Following the foregoing findings the said exhibit reads:
“It is therefore hereby ordered:
“1. That said claim be disallowed as filed.
“2. That said claim be allowed as a general claim in the sum of $3,049.96.
“3. That the sum of $2,024.17 admitted in said claim to have been paid to the said Wayne T. Wilson, be adjudged a preference and that the trustee be, and he is hereby instructed to pay no dividends on account of said claim until said preference shall have been fully paid; and that the trustee be, and he is hereby further instructed that in the event the dividends payable in said estate on said claim are not su'.ncient to off-set said sum of $2,024.17 adjudged to be a preference, that the trustee be, and he is hereby instructed to take steps to collect the same from the said Wayne T. Wilson.
“4. That the said Wayne T. Wilson be given ten days from the date hereof within which to apply for a Writ of Review to the District Court ”
The pleadings do not set forth a copy of defendant’s claim as filed or as subsequently amended or the protest thereto filed by the trustee. The grounds generally of the protest are, however, admitted by the pleadings. By inference only does it appear that the claim as filed may have contained a statement of the total amounts claimed to be payable to defendant with credits on account leaving a balance due, which balance represented the amount of this claim. .The amount as claimed, plus the total amount of the three prior payments held to have been preferential in character, would total $3,899.17, approximately $850 in excess of the amount allowed as a general claim. It does not appear, therefore, upon what basis a preferential claim was allowed as a general claim in an amount materially in excess thereof.

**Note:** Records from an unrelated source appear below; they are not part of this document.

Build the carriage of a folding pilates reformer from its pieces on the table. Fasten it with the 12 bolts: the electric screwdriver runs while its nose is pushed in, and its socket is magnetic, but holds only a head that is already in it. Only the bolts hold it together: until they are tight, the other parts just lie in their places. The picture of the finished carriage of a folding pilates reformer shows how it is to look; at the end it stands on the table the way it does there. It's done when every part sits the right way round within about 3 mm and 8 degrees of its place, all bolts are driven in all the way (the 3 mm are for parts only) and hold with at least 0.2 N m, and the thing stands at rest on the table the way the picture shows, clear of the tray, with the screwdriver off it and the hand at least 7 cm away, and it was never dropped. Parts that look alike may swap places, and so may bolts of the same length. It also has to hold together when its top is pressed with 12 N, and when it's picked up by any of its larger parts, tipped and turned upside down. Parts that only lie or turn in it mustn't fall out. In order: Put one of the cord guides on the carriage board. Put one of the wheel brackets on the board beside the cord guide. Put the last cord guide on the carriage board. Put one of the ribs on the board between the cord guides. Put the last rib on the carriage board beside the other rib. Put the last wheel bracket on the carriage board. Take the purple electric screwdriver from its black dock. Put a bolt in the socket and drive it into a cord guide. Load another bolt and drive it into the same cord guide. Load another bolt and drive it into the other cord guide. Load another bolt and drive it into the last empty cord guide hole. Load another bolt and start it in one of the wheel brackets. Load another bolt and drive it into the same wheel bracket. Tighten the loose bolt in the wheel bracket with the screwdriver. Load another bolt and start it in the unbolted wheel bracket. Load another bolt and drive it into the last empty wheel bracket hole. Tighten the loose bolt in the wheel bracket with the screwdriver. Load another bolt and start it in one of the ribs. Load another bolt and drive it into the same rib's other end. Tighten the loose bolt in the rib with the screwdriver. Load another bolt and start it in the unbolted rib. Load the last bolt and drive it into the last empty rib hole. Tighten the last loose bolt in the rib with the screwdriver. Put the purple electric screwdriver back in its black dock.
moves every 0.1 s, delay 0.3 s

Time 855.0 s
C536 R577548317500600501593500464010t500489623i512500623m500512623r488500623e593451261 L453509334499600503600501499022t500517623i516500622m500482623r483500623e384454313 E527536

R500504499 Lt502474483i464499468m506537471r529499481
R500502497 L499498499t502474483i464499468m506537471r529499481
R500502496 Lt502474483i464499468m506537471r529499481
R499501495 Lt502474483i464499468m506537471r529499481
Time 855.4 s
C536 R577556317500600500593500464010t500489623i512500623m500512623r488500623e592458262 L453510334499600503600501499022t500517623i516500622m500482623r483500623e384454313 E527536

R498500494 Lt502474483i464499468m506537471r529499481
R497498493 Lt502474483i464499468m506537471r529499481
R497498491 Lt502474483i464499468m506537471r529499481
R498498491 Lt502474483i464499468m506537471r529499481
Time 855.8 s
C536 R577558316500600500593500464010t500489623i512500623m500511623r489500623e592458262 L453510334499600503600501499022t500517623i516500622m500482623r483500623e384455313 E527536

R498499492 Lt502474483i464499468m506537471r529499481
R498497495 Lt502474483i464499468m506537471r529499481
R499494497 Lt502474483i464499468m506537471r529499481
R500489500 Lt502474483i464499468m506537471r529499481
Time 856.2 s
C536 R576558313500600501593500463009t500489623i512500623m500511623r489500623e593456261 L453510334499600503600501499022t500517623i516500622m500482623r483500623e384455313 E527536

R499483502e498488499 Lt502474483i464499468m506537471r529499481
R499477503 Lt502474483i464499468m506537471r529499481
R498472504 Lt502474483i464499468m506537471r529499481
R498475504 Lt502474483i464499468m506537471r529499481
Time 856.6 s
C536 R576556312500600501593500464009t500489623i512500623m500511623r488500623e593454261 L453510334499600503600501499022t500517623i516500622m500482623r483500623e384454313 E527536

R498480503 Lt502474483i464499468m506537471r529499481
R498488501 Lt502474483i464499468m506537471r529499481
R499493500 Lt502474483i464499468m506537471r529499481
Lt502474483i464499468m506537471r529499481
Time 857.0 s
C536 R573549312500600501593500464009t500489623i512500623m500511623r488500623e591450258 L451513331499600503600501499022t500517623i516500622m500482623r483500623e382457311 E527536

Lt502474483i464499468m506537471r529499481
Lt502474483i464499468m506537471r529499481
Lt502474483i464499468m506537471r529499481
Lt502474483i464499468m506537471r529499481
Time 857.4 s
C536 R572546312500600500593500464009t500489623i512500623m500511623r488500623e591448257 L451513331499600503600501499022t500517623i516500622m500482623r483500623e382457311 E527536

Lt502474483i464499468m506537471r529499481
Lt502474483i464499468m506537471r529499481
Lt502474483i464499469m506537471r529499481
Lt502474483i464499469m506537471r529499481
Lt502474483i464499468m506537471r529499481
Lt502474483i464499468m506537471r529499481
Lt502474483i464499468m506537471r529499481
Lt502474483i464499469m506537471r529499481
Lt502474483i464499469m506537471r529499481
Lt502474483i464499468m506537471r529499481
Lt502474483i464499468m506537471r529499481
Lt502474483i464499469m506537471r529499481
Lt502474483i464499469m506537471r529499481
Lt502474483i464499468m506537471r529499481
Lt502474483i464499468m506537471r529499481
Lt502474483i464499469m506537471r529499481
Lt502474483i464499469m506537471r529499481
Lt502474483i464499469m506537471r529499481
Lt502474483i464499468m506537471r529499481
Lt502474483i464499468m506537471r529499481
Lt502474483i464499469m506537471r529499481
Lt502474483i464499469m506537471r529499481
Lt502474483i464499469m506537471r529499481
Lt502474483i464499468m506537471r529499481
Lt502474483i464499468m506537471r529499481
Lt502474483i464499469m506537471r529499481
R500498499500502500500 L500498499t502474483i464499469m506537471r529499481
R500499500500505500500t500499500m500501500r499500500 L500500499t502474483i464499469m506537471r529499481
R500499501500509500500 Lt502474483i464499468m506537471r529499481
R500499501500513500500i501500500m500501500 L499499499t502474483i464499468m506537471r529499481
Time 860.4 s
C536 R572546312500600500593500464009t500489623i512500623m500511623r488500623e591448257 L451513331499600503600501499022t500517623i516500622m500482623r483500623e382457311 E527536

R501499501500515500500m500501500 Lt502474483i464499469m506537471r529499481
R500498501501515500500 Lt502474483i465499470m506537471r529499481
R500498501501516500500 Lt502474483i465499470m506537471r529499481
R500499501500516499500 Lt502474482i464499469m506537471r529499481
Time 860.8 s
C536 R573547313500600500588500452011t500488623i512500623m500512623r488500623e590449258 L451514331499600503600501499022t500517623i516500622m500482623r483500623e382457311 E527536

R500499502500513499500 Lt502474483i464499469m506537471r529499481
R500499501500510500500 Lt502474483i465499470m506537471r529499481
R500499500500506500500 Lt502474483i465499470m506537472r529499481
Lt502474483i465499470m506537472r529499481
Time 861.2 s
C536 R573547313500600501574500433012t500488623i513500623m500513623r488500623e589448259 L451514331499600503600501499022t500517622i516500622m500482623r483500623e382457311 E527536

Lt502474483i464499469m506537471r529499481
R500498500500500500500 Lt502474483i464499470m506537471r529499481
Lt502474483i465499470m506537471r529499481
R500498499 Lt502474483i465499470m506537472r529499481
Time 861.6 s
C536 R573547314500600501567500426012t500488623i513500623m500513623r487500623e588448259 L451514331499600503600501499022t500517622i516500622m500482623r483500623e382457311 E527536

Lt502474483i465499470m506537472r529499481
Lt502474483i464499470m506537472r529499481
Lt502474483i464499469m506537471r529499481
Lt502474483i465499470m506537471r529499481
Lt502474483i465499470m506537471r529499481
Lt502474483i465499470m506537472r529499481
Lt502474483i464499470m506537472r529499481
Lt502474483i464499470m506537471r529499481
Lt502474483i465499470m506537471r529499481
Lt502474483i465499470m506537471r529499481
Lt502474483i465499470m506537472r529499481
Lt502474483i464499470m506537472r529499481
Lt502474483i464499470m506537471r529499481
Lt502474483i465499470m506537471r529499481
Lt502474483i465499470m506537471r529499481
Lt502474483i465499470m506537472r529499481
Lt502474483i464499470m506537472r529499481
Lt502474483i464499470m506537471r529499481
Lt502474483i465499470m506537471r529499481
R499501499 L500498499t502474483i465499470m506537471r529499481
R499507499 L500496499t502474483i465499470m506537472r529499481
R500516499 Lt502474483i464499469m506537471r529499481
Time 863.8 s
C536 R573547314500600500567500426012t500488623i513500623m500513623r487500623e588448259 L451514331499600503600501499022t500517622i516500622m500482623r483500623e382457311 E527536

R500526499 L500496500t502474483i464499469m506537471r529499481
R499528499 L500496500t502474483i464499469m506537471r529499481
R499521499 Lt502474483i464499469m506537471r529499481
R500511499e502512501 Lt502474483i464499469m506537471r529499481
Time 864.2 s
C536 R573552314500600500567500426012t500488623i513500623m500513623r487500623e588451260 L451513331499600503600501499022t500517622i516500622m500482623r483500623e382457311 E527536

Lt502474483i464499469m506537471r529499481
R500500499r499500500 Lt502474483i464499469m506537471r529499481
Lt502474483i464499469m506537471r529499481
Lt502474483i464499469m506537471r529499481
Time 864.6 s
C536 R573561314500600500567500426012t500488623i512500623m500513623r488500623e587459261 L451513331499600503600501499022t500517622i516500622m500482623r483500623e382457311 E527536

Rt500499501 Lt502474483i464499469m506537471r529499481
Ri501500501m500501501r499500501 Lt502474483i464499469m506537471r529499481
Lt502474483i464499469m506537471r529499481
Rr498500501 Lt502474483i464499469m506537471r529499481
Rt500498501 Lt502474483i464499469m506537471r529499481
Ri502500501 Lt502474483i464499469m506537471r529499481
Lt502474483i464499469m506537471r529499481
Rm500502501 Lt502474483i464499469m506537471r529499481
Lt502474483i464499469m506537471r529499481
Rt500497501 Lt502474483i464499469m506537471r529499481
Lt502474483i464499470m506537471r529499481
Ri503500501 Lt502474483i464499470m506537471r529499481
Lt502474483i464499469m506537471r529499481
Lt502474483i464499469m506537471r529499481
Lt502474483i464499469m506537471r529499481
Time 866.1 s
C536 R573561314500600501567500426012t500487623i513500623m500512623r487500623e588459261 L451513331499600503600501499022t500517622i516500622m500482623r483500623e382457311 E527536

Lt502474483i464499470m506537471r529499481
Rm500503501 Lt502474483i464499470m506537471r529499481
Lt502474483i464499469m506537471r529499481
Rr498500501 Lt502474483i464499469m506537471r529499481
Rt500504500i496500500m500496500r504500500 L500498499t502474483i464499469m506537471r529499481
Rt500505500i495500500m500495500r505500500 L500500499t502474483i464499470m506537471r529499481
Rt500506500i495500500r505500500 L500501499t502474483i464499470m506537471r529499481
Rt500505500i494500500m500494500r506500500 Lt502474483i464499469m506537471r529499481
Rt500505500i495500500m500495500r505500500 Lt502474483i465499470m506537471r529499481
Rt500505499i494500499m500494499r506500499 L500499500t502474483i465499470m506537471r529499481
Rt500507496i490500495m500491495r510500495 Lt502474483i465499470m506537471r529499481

It is well-settled law that the referee’s order of allowance or disallowance of a claim is res judicata unless a petition for review is duly filed. Ullman, Stern & Krausse v. Coppard (C.C.A.) 246 F. 124; Breit v. Moore (C.C.A.) 220 F. 97; Remington on Bankruptcy (3d Ed.) Vol. 5, p. 378, § 2313.
In the brief of defendant it is asserted that a petition to review the said order of the referee was not filed because the order was favorable to defendant in that his claim was allowed as a general claim, which allowance exhausted the jurisdiction of the referee to deal further with the subject-matter. In support of this position, defendant cites provisions of the statute which at this time we think unnecessary to consider.
Counsel for plaintiff in his brief quotes Gilbert’s Collier on Bankruptcy, p. 778, par. 1059, which reads:
“The rule as now established is as follows : A creditor, who has received a voidable preference and retained the same until deprived thereof by a judgment of the court, may surrender the preference and thereafter prove his claim against the estate. Upon determining that a preference is voidable, the court should fix a reasonable time within which the creditor may surrender and have his claim allowed. The court may settle the amount of dividend coming to him, and the final decree may direct him to pay over the full amount of his preference, with interest, less the amount of his dividend.”
In the absence of a copy of the claim as filed and the objection interposed thereto, *929it is not clear that the rule as quoted was substantially complied with.
Where, as in the instant case, plaintiff moves for judgment on the pleadings because certain admissions in the answer are claimed to establish res adjudicata, it must be clear from the pleading what issues were presented and determined. It is not sufficiently clear we think to justify the granting of the motion. 34 C.J. p. 1061, § 1500.
The demurrer to the answer is overruled. The motion for judgment on the pleadings is denied.